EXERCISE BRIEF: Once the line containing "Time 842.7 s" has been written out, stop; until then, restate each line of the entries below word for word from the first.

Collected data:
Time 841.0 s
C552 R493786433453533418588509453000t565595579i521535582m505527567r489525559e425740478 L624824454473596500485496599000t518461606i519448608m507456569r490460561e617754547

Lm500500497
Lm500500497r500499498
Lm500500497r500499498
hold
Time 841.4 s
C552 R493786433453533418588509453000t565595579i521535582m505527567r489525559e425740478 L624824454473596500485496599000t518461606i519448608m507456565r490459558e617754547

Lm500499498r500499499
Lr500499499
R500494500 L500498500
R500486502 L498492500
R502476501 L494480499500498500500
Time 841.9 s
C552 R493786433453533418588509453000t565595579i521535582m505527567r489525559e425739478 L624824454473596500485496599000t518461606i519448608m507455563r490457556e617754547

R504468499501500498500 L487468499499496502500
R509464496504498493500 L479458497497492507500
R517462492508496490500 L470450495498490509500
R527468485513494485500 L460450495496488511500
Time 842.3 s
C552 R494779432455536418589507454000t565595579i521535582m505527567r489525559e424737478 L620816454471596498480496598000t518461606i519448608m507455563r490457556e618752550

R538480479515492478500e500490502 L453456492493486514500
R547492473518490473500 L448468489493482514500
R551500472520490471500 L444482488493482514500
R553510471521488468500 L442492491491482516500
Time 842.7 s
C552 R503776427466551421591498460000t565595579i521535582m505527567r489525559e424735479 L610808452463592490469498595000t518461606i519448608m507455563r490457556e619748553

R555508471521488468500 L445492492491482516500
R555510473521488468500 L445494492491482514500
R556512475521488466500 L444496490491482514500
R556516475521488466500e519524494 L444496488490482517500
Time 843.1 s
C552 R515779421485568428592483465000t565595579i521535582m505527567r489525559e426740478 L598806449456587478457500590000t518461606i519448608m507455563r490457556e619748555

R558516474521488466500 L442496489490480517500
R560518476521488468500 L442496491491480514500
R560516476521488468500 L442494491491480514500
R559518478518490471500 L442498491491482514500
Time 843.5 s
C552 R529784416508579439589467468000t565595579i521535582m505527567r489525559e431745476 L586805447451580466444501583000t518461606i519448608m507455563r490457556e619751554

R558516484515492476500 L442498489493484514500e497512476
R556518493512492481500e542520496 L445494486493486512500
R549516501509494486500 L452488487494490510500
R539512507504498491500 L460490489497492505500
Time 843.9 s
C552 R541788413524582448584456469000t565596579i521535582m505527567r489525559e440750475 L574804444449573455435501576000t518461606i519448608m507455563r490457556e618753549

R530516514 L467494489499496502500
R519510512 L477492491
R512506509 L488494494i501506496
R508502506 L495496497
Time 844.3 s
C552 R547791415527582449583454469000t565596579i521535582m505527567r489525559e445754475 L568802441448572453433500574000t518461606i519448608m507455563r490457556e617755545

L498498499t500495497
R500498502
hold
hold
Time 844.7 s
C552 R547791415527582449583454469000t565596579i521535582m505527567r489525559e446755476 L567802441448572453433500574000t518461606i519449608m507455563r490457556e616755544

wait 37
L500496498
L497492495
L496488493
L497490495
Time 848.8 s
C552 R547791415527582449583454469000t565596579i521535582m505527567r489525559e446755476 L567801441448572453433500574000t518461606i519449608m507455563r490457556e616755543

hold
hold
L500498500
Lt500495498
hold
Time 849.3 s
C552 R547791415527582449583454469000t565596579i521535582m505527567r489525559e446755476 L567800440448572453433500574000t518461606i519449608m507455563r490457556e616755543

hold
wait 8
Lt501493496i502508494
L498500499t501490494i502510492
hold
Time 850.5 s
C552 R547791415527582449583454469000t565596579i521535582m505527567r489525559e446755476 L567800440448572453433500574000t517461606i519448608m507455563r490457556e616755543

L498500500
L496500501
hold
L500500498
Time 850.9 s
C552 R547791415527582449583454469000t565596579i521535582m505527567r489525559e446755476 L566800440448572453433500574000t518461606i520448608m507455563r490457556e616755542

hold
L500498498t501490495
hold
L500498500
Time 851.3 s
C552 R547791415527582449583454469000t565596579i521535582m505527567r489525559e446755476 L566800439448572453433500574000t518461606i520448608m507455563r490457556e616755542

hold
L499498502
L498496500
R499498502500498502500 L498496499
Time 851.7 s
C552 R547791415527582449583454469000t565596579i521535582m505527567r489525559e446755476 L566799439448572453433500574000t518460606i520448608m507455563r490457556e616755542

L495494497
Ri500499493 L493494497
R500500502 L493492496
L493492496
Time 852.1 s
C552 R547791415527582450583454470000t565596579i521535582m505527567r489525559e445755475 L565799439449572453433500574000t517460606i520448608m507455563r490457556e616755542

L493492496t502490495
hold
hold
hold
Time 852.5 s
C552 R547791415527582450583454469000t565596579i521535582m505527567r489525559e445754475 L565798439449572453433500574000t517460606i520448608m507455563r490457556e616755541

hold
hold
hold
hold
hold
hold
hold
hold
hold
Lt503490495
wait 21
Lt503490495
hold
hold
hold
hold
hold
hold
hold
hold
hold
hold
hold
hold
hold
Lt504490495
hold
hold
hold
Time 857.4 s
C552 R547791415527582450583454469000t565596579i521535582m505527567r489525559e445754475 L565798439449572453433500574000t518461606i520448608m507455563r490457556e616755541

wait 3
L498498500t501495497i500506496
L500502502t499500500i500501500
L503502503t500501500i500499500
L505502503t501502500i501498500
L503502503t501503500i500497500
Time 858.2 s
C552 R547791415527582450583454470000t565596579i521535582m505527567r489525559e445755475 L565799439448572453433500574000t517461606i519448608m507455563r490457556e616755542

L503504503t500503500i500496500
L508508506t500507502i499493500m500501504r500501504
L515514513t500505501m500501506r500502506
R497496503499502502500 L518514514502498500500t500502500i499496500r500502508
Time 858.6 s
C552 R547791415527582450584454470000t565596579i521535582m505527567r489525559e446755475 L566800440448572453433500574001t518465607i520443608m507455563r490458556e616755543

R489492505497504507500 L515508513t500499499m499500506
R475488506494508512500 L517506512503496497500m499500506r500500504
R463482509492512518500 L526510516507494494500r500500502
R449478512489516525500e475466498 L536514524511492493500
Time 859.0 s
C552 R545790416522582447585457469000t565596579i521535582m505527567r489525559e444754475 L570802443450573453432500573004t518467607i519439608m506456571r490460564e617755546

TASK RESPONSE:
Time 841.0 s
C552 R493786433453533418588509453000t565595579i521535582m505527567r489525559e425740478 L624824454473596500485496599000t518461606i519448608m507456569r490460561e617754547

Lm500500497
Lm500500497r500499498
Lm500500497r500499498
hold
Time 841.4 s
C552 R493786433453533418588509453000t565595579i521535582m505527567r489525559e425740478 L624824454473596500485496599000t518461606i519448608m507456565r490459558e617754547

Lm500499498r500499499
Lr500499499
R500494500 L500498500
R500486502 L498492500
R502476501 L494480499500498500500
Time 841.9 s
C552 R493786433453533418588509453000t565595579i521535582m505527567r489525559e425739478 L624824454473596500485496599000t518461606i519448608m507455563r490457556e617754547

R504468499501500498500 L487468499499496502500
R509464496504498493500 L479458497497492507500
R517462492508496490500 L470450495498490509500
R527468485513494485500 L460450495496488511500
Time 842.3 s
C552 R494779432455536418589507454000t565595579i521535582m505527567r489525559e424737478 L620816454471596498480496598000t518461606i519448608m507455563r490457556e618752550

R538480479515492478500e500490502 L453456492493486514500
R547492473518490473500 L448468489493482514500
R551500472520490471500 L444482488493482514500
R553510471521488468500 L442492491491482516500
Time 842.7 s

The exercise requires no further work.